Good morning. Nigel Farage celebrated his by-election triumphs by drinking until almost 5am on Thursday – but it’s Dave and Ed who are nursing a hangover as the House returns from the Conference recess.
Mr Farage is in a sufficiently bouyant mood that he’s started to outline his conditions for supporting a Conservative government after the next election – it’s a referendum in July 2015 or nothing, says Farage. “I’ll Keep Tories In Power To Get EU Poll Next Year” is the Mirror’s n0-nonsense splash – read Steven Swinford’s take here. The fear in Tory circles is, for all Mr Farage’s talk of a Labour defector to come, it will be Ed Miliband who benefits from the Ukip surge next May.
If Mark Reckless can keep his seat, things could get messy, with one Cabinet minister telling James Forsyth that it would result in a leadership challenge for the PM. And there could be more defections to come. Matthew Goodwin, the author of Revolt on the Right, the definitive guide to Ukip, calculates that four MPs – Chris Kelly, David Nuttall, Martin Vickers and Nigel Mills – would have a better chance of holding onto their seats as Ukippers, while John Baron’s “never say never” response to the BBC has the nerves jangling in the Whips’ Office.
For once, though, Labour can’t take much comfort in Conservative woes. A meeting of the parliamentary Labour party will take place tonight and will be dominated by discontent over the leadership’s complacency over Ukip in general and the near-defeat in Heywood and Middleton in particular. Pressure will be brought to bear on Ed Miliband for further tough language on immigration – although that could cause problems elsewhere in the party for the Labour leader, as MPs on the Blairites right and the party’s left flank will strongly resist further overtures to Ukip.

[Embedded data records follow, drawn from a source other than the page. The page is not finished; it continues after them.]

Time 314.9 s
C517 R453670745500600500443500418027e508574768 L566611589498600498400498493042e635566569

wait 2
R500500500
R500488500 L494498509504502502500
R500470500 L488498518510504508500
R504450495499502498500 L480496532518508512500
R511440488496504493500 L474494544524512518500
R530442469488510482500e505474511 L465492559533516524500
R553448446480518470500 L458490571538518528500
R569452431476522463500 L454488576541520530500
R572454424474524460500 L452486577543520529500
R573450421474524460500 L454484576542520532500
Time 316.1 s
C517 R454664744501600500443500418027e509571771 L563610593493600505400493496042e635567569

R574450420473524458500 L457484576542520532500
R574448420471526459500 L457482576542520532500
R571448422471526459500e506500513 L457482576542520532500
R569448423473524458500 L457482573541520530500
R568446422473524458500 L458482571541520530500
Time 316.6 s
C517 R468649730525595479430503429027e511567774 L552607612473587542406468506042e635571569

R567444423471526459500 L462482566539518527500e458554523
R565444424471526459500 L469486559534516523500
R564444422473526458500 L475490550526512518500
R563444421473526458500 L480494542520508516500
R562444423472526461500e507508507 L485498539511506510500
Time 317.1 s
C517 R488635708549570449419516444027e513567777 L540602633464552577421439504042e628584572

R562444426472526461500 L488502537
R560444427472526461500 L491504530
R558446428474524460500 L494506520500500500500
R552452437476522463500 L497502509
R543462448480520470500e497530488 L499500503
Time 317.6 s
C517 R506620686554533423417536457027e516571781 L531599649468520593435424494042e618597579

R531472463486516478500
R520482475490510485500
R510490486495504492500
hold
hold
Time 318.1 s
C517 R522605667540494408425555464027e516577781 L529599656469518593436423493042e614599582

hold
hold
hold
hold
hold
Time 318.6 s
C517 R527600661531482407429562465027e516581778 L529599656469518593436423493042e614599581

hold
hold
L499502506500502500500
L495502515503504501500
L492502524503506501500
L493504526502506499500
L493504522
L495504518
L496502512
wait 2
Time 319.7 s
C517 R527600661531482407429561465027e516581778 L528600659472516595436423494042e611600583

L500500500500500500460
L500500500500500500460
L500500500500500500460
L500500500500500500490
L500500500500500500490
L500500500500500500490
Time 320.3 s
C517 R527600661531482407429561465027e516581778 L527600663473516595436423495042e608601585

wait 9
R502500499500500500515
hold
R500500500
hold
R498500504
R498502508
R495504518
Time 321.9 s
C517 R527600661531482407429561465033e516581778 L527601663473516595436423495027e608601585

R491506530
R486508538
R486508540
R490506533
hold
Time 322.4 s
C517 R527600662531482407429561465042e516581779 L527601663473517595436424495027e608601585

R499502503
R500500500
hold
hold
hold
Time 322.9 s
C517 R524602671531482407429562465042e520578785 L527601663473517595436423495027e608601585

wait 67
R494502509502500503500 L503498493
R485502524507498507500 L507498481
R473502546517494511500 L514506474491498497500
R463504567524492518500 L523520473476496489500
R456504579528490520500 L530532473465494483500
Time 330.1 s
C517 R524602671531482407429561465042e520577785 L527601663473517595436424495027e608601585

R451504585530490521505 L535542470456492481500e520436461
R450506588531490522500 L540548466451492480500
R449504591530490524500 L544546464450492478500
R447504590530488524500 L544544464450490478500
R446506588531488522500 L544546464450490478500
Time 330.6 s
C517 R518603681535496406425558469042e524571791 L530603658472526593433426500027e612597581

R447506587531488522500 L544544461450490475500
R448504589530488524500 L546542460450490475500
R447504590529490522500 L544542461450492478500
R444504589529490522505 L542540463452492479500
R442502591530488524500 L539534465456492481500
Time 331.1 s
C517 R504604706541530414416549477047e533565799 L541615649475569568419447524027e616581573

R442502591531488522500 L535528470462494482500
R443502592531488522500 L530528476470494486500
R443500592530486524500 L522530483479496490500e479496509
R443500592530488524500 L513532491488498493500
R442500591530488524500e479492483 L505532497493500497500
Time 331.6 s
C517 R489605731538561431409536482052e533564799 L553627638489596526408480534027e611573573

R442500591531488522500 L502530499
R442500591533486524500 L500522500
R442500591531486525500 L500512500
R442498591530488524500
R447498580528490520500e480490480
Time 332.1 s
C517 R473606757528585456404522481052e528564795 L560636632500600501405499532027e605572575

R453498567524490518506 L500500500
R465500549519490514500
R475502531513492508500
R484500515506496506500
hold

There’s little chance that either man will be replaced – not least because no contender could know for certain that they would be able to avoid defeat either. But the anxiety around both sides will persist, not least because both are stuck trying to offer a political solution to a cultural problem. The real problem is that neither party has even begun to fix their Ukip problem – and as a result, neither the PM or his opposite number can look ahead to the contest in May with any real confidence.
DOCTOR IN DISTRESS
“NHS reforms our worst mistake, Tories admit” is the Times’ splash. A Times investigation finds that Andrew Lansley’s health reforms have few friends in government or in the health service. It distracted from the real work of saving money and getting the Service fit for the 21st century, Chris Ham, Chief Exec of the King’s Fund, says, it’s “rearranging the deck chairs when we’re about to hit the iceberg.” “No one apart from Lansley had a clue what he was working on, certainly not the Prime Minister,” says one former No 1o advisor. “We’ve made three mistakes that I regret, the first being restructuring the NHS. The rest are minor,” a Cabinet minister tells the Times. Meanwhile, a four-hour stoppage by NHS workers and ambulance drivers over pay levels will take place today, resulting in disruption to health services for the rest of the day, Ben Farmer reports.
AYELESS IN GAZA
A backbench motion by Labour MP Grahame Morris arguing that Britain should unilaterally recognise Palestine in order to create a “level playing field” has sparked conflict both inside and outside that party. It “ignores decades of peace talks and would undermine all international efforts to achieve a negotiated two-state solution,” Guto Bebb writes in the Telegraph. Not so, says Douglas Alexander: recognition of statehood will be an “important contribution” to a two-state solution. Labour is split on the issue, and, as a result, MPs and shadow ministers will be able to stay away from the vote although if they are Westminster they will be asked to support the motion.
IT’S A TRAP!
Gordon Brown has warned that the PM is risking the Union by pushing for English votes for English laws and devolving control of all income tax, Simon Johnson and Steven Swinford report. It will undermine the “pooling and sharing” of fiscal resources that underpins the Union, Mr Brown argues. The government’s paper on powers for Scotland will be published today and there will be a Commons debate on devolution tomorrow.
SAVE OUR SCHOOLS
Eight new regional school commissioners will have the power to implement new uniform codes, change homework policies and fire headteachers under new proposals announced by David Cameron – read Matt Holehouse’s story here. The PM has written about the “brilliant” state education enjoyed by his children for today’s Mail. Labour is unconvinced that the measure will be effective, as the commissioners will be responsible for overseeing more than 2500 schools each.
LYDON 1 BRAND 0
Russell Brand faces opposition from an unlikely duo: Johnny Rotten (now Lydon) and and David Blunkett. Former punk rocker Johnny Lydon tells the Cheltenham Literature Festival that people who advocate non-voting as a form of protest are “bumholes”. “If you don’t vote, you don’t count,” Mr Lydon says. “To lash out at the establishment, you need to change the establishment,” is Mr Blunkett’s more PG-friendly take in an interview with Hugh Muir in today’s G2. He also suggests Labour must make their focus on “a team approach” to neutralise the PM’s higher ratings. “The offer is a Labour government, not a Labour presidency.”